Unable to Upload Data to Custom Historical Database

Post Summary

I'm trying to populate a custom historical database with transformed CSV data (Date, Sid, OHLCV) in QuantRocket v2.11.0. Database creation via create_custom_db() works perfectly, but I cannot find any working method to upload the data.

I've systematically tested 6 different approaches:

  • CLI commands (history load, history collect --filenames) → Commands don't exist

  • Direct SQLite access → Blocked by container isolation

  • HTTP API endpoints (/custom, /data, /csv) → All return 404 Not Found

Question: What is the correct method to upload CSV data to a custom historical database in QuantRocket v2.11.0?

more technical details:

Issue Summary

Unable to upload CSV data to a custom historical database in QuantRocket v2.11.0. All documented and attempted methods fail. Database creation succeeds, but no data upload method works.

Expected Behavior: Ability to populate a custom historical database with transformed CSV data (Date, Sid, OHLCV columns).

Actual Behavior: All tested upload methods fail with various errors (404 Not Found, command not found, container isolation errors).


What We're Trying to Do

Objective

Create and populate a custom historical database (parquet-stk-1min) with 10 years of 1-minute OHLCV bar data for 3 symbols .

Data Specifications

  • Source: parquet file containing irregular tick data

  • Transformation: 5-phase pipeline to create uniform 1-minute bars:

    1. Floor timestamps to 1-minute boundaries

    2. Aggregate duplicates using OHLCV rules (first/max/min/last/sum)
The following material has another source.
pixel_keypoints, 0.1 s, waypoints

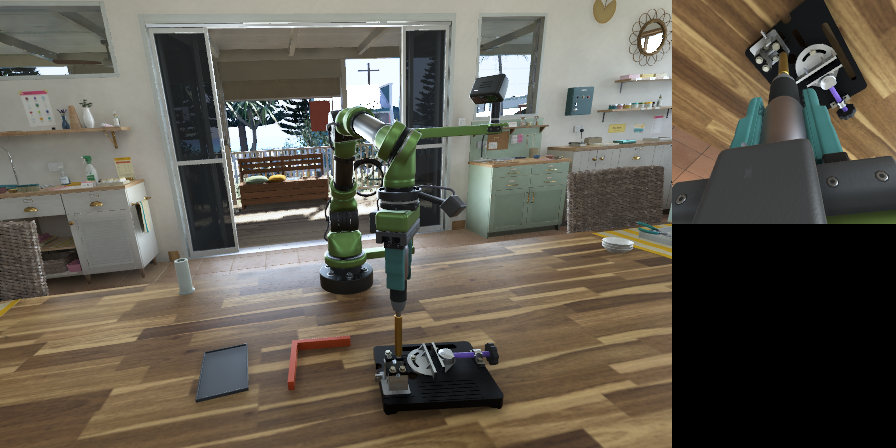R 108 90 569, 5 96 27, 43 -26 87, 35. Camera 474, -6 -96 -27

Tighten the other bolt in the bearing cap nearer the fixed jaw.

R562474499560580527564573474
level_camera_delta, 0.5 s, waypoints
    3. Convert timezone from America/New_York to UTC

    4. Reindex to NYSE trading calendar with extended hours (4:00-20:00 ET)

    5. Forward-fill OHLC prices, zero-fill Volume

  • Output: Clean DataFrame with columns: Date (UTC), Sid (Bloomberg format), Open, High, Low, Close, Volume (int64)
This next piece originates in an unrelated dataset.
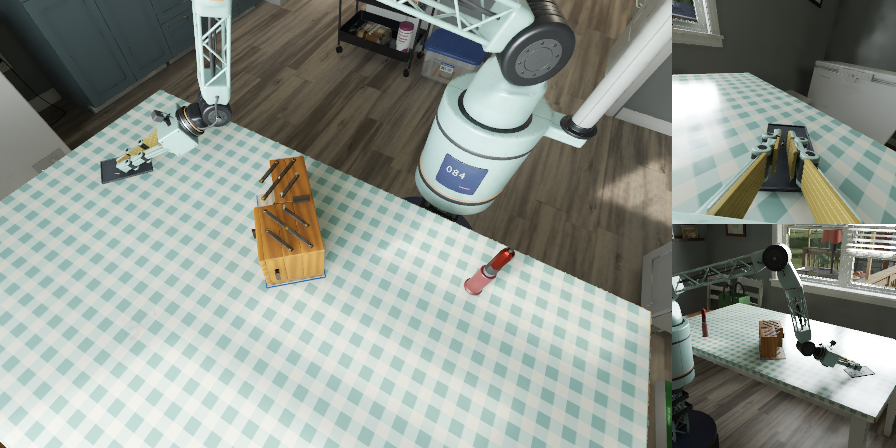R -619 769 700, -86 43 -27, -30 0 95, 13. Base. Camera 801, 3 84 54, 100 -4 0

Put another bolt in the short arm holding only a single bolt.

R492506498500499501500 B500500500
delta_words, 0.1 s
  • Data Volume: ~7.5 million rows (3 symbols × 2,520 trading days × 961 bars/day)

Database Configuration


from quantrocket.history import create_custom_db

create_custom_db(

    code='parquet-stk-1min',

    bar_size='1 min',

    columns={

        'Open': 'float',

        'High': 'float',

        'Low': 'float',

        'Close': 'float',

        'Volume': 'int'

    }

)

Result: :white_check_mark: Database creation succeeds without errors.
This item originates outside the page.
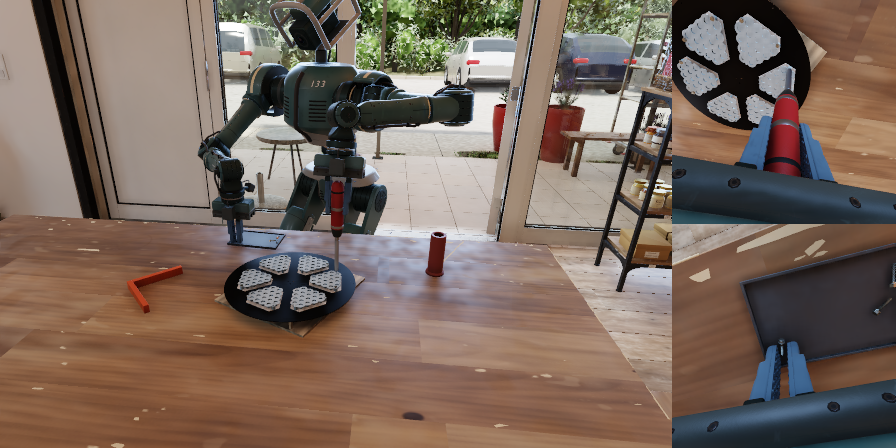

Methods Tested and Results

We systematically tested 6 different upload methods. All failed.

Test Setup

  • Created test database: test-upload-method

  • Test dataset: 100 rows (1 symbol, 100 minutes of XYZ data)

  • Schema validated: Date (UTC timezone-aware), Sid (FIBBG*********), OHLCV columns

Method 1: CLI quantrocket history load

Attempt:


quantrocket history load test-upload-method --file /codeload/data/test_upload.csv

Result: :x: FAILED


quantrocket history: error: argument subcommand: invalid choice: 'load'

(choose from 'create-custom-db', 'create-edi-db', 'create-ibkr-db',

'create-sharadar-db', 'create-usstock-db', 'list', 'config', 'drop-db',

'collect', 'queue', 'cancel', 'wait', 'sids', 'get')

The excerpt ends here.